Even though the shard was no longer necessary, she had kept it to remember me by.
Through one move after another, through great material loss, she had kept that piece of broken, and I can't even type without the tears coming for the love of it.
The Lord reminded me that our broken is still remembered, still valuable if we will let Him use it.
It doesn't have to be much, just a stirring in your heart, an exciting spark of something that the Lord impresses upon you.

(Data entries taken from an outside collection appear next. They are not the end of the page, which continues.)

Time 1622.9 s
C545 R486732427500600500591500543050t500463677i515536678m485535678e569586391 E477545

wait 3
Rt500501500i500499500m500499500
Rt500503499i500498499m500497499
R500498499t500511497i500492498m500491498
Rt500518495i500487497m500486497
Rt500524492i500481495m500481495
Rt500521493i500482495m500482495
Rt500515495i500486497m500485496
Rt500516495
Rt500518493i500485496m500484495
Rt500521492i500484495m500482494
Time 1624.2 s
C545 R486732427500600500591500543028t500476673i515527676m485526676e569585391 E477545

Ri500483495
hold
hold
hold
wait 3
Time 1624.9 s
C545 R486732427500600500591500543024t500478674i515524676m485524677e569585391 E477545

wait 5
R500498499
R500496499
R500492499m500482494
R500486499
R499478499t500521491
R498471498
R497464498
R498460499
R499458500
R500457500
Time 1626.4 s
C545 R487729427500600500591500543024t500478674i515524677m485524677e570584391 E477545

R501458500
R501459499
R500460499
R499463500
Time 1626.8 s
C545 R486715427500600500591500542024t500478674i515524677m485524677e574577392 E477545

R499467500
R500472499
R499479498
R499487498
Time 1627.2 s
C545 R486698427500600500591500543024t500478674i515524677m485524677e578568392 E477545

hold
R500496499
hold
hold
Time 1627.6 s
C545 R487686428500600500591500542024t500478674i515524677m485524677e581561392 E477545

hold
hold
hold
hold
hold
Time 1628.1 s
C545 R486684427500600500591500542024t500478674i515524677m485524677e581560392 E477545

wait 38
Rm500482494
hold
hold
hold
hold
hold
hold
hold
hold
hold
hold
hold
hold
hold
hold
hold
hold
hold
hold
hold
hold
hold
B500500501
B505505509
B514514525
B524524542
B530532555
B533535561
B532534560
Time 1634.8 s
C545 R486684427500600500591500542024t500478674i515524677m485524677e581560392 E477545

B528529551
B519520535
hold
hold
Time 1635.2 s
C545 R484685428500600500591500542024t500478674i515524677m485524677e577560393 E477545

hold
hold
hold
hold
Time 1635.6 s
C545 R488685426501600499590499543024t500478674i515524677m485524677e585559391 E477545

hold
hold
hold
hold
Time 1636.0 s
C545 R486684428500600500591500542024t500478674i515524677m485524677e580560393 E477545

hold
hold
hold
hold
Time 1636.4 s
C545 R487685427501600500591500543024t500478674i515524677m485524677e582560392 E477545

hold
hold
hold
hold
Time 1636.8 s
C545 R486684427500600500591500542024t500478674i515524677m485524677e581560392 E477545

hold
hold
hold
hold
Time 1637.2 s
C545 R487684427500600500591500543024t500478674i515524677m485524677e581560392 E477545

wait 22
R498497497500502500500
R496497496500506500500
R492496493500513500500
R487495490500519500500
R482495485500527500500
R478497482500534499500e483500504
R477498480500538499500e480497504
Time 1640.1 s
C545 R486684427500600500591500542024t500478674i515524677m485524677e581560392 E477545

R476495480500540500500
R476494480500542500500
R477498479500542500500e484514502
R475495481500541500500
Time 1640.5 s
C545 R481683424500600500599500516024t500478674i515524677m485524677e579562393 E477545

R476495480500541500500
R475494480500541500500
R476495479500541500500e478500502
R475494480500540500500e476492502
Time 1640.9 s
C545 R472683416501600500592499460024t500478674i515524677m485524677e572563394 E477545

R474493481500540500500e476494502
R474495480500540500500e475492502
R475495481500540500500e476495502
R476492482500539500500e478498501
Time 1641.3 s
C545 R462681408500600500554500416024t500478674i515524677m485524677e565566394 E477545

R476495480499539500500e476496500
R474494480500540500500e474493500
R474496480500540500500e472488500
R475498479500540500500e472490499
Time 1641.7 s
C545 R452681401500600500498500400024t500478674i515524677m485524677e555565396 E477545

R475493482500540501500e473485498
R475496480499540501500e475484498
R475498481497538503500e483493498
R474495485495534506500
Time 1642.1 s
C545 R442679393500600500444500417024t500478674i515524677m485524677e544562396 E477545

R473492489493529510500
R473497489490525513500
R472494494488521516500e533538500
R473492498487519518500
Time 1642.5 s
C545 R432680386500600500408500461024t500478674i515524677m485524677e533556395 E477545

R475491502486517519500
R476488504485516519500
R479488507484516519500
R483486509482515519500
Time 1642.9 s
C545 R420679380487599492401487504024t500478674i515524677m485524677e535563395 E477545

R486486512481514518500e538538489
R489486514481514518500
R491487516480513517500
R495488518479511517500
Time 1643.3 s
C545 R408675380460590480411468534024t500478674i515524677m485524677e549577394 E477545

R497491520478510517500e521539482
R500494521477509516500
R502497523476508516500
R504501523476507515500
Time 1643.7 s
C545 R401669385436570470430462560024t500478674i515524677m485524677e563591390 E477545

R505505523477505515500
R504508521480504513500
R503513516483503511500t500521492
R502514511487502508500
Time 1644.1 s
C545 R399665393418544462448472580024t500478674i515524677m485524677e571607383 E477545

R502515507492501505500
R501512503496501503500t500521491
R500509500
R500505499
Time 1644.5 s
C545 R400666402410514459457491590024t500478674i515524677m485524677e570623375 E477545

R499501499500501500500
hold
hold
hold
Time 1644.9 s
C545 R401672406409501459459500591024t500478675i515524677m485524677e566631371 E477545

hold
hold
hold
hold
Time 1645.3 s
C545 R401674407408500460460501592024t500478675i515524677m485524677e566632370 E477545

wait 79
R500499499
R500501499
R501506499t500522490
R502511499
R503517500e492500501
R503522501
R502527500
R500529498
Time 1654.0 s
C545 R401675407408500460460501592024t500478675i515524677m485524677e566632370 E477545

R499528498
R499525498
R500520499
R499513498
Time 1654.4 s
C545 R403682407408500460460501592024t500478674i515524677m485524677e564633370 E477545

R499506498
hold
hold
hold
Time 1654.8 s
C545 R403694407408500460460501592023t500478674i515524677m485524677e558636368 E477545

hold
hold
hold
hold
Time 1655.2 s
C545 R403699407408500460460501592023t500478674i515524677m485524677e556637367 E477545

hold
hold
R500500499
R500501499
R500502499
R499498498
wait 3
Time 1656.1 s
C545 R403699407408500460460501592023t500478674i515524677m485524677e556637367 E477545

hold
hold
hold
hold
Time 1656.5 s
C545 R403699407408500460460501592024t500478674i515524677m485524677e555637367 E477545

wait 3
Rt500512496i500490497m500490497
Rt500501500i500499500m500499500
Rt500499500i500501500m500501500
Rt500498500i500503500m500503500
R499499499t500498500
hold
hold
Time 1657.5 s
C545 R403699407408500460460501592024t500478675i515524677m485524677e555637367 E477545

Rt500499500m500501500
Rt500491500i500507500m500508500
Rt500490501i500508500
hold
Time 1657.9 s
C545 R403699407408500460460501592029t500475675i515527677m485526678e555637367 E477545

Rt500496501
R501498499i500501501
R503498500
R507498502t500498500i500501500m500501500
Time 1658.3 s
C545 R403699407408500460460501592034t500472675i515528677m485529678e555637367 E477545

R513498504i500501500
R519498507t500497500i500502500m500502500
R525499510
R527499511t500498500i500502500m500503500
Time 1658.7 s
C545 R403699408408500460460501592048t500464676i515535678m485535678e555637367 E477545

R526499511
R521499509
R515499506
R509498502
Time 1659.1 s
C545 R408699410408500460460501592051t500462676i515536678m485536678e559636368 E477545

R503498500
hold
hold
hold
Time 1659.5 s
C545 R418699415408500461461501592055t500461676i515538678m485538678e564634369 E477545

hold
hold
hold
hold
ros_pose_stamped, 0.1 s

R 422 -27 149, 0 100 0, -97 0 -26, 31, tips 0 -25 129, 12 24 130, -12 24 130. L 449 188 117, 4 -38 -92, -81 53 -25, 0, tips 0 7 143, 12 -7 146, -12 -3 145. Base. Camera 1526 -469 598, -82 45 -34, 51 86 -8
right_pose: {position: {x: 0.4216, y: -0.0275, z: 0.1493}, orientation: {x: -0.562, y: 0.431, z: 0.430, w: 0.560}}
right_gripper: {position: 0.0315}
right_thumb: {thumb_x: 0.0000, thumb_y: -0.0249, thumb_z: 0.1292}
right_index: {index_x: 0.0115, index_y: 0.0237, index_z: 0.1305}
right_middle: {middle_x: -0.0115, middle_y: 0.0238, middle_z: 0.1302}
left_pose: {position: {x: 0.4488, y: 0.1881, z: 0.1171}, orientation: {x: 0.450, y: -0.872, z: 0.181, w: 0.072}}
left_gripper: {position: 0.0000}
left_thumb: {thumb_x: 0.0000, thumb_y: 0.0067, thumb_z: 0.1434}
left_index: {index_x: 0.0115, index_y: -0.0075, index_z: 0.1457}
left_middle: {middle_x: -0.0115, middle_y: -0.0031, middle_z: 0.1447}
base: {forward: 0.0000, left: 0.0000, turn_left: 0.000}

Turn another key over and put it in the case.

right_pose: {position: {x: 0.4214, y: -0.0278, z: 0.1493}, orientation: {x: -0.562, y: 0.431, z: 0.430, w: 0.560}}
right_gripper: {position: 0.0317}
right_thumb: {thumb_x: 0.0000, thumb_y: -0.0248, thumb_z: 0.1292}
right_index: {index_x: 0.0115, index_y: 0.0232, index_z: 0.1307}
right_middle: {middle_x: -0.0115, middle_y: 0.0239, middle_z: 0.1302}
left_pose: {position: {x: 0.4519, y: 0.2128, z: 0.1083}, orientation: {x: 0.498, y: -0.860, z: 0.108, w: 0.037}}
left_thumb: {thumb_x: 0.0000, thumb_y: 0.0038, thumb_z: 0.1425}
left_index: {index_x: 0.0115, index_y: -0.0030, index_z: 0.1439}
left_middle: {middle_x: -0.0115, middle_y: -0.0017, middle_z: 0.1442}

Whatever it is, might I ask you to jump in with two feet and use that to bring Him glory?
This week I was reminded that we only have this one, lovely life. There are only so many days left for each and every one of us to please the Lord as only WE can through the talents HE has placed inside every single one of us.
You are broken? So am I.
You feel a bit uncomfortable? Me too.
You wonder if you have a gift or talent? YOU DO!
You are sitting behind a computer sweating like crazy half for the excitement of what you know the Lord is asking you to do and half for fear? Okay maybe that's just me.
Whatever it is that has been in your heart for a long time now, that one thing that makes you smile and dream big for God?
That talent that you aren't brave enough to use?
Would you ask the Lord to show you how he wants you to use that today, this week, to bring Him honor?
Dream big! Take the leap! Only look at His smile of approval! Squash your fear with faith!
You were created to do amazingly lovely things for HIM, I just know it.